2+2=5?
Market Updates
01/17/09This is an excerpt from the following article regarding corporations and their “tax havens”:
Citigroup had 427 units in 23 countries, including 91 subsidiaries in Luxembourg and 90 in the Cayman Islands. Morgan Stanley had 273 units, News Corp. had 152 and Bank of America had 115. Procter & Gamble Co. had 83 subsidiaries and Pfizer Inc. had 80 in the jurisdictions.

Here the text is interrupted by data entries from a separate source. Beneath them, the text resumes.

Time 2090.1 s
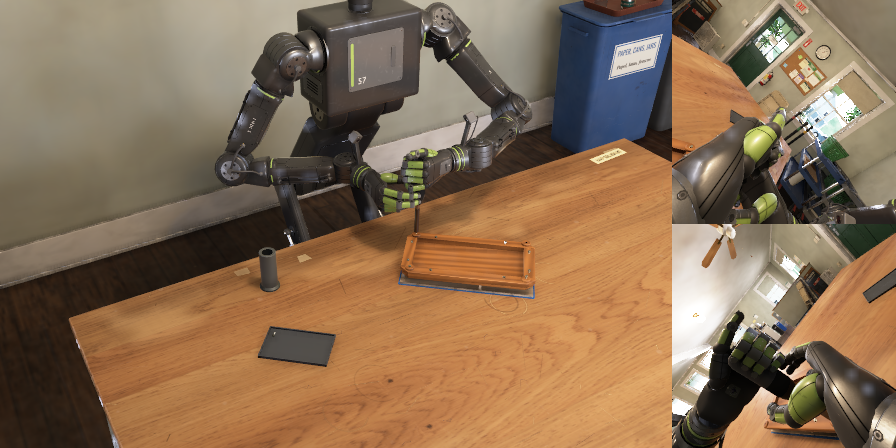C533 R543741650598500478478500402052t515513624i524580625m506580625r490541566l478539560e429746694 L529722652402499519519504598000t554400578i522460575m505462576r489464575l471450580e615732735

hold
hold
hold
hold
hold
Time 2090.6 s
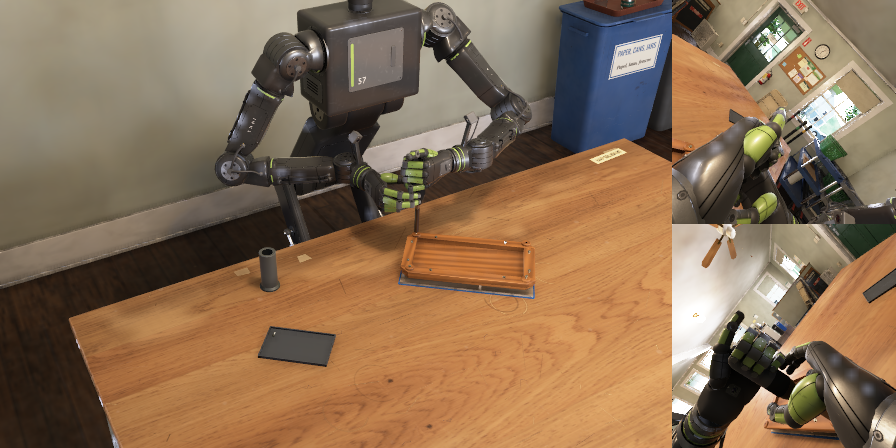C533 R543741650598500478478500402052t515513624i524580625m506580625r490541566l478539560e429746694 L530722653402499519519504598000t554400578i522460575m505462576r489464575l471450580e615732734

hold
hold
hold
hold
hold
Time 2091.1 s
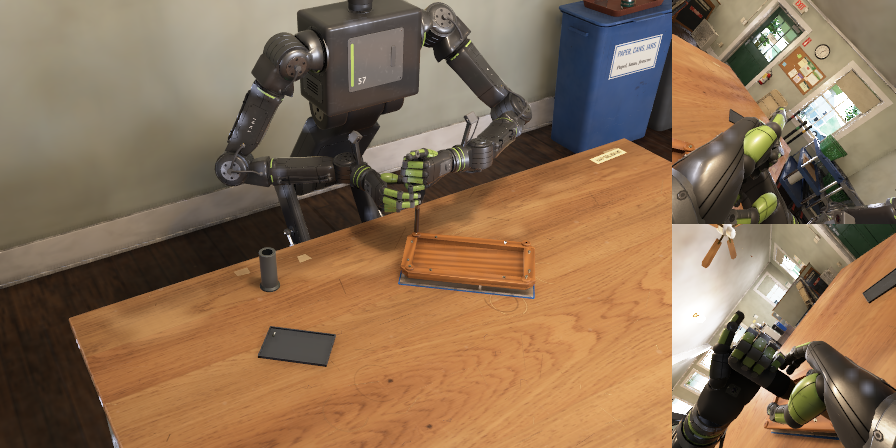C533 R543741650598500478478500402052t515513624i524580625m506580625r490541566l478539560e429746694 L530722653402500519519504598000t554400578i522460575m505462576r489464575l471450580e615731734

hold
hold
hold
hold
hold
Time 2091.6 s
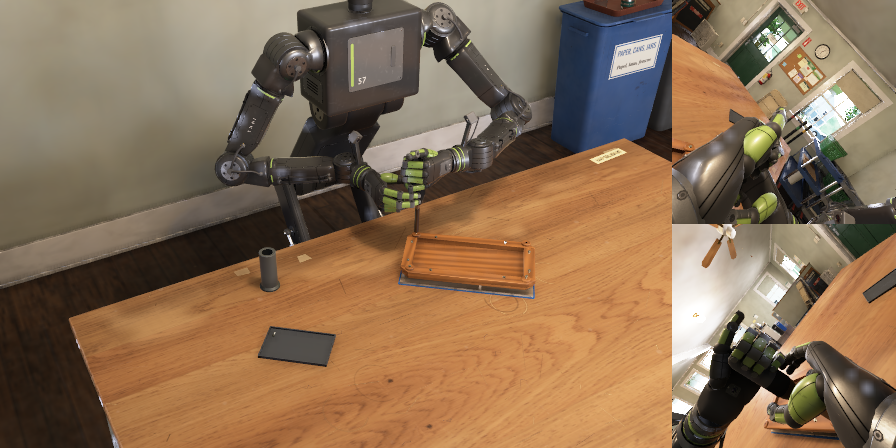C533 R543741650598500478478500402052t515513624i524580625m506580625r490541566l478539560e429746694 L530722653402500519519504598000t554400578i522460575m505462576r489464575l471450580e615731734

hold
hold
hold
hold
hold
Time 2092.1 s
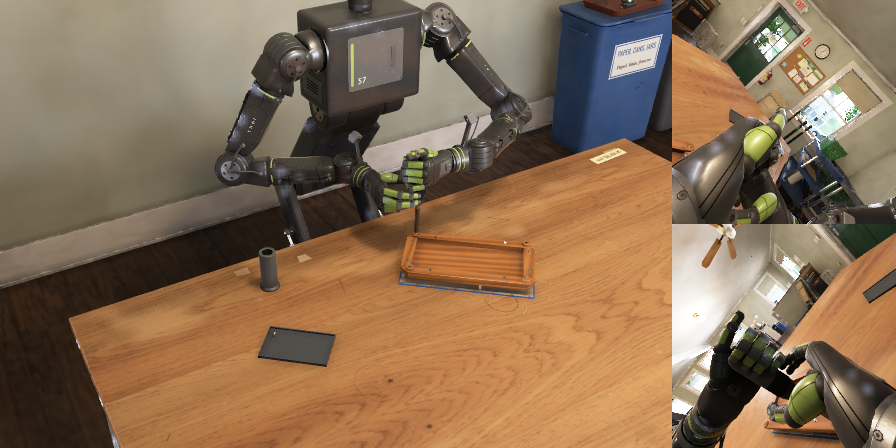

Several major corporations have announced plans to leave Bermuda, a leading offshore business center, amid the global financial crisis and fears of tighter tax rules. Tyco Electronics Ltd., which makes electronic components, and Foster Wheeler Ltd., an engineering and construction company, are reincorporating in Switzerland – which has a tax treaty with the U.S. – for tax and other reasons. Covidien Ltd., a health care products company, is heading to Ireland.
When major corporations incorporate in foreign countries with more attractive tax rates, especially when the vast majority of their business is in the United States, wouldn’t a normal person ask themselves why these companies go through this effort? Transitively, would not that questioning also lead to a strategic initiative that would stop these corporations from doing so? Apparently not.
The THOR Plan fully details the positive benefits of cutting the corporate tax rate. There are many of them. What are the positive benefits of leaving the already inflated rates or, even worse, increasing it? It only encourages businesses to move more jobs and subsidiaries overseas.